2021 ESA Annual Meeting (August 2 - 6)

Leveraging the data richness of the Long Term Ecological Research (LTER) Network to teach environmental data science

On Demand
Julien Brun, NCEAS, University of California;
Background/Question/Methods

Datasets from the Long Term Ecological Research (LTER) network are a treasure trove of interesting, well-documented, real-world environmental data. However, it is time and energy consuming for teachers to identify, explore and clean complex scientific datasets for use in data science classes. As the success (>90k downloads) of the recent palmerpenguins R package (https://allisonhorst.github.io/palmerpenguins/) has shown, there is strong demand and interest in real-world environmental datasets that are ready to be used for data science teaching purposes “out-of-the-box”. In this project, our goal is to develop a sample dataset and an associated analytical example from each of the 30 LTER sites. We also provide information and code to access the original datasets that were used to develop those examples. All of those resources have been combined into an R package.

Results/Conclusions

R packages are an ideal vehicle for teaching datasets as R is widely used in environmental research communities, and packages can be installed in one command on any computer.
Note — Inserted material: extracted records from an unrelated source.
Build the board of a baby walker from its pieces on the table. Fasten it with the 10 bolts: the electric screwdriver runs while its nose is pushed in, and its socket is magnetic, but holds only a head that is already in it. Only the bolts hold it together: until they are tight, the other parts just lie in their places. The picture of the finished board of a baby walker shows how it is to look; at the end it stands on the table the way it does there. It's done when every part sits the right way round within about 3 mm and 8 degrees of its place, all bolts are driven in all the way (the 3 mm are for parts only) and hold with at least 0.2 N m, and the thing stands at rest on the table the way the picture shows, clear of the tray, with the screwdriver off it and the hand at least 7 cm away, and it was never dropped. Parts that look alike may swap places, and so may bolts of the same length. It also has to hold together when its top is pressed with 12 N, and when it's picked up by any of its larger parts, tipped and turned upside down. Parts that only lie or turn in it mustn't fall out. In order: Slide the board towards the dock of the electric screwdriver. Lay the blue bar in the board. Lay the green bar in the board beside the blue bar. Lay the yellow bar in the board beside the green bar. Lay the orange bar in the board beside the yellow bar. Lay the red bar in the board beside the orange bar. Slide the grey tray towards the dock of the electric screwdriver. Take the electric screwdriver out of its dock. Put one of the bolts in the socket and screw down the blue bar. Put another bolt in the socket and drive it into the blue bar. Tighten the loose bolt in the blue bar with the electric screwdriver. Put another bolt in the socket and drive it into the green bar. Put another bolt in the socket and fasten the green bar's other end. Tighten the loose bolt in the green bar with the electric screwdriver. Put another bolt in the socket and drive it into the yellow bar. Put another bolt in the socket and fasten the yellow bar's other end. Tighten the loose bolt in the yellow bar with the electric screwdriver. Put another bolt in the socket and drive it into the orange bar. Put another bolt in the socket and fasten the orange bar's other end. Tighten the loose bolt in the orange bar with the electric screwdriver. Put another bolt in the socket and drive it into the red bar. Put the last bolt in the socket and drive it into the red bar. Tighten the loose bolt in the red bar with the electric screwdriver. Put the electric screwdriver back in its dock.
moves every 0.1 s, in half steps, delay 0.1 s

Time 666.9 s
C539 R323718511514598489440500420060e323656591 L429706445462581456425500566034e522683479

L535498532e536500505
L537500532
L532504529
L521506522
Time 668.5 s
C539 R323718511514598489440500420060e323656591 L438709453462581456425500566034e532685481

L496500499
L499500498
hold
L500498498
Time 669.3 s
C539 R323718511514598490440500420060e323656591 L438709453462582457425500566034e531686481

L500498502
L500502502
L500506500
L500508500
In addition, the Rmarkdown ecosystem provides a suite of tools to build a website exposing all the pedagogic content to non-R users as well. In this presentation, we will explain our process to discover and design examples capturing the richness of the LTER data, as well as how we developed a reproducible workflow to integrate and document the datasets into an R package. We will also discuss how a team of undergraduate students was involved in this process, as well as the broader pedagogical impacts of this project.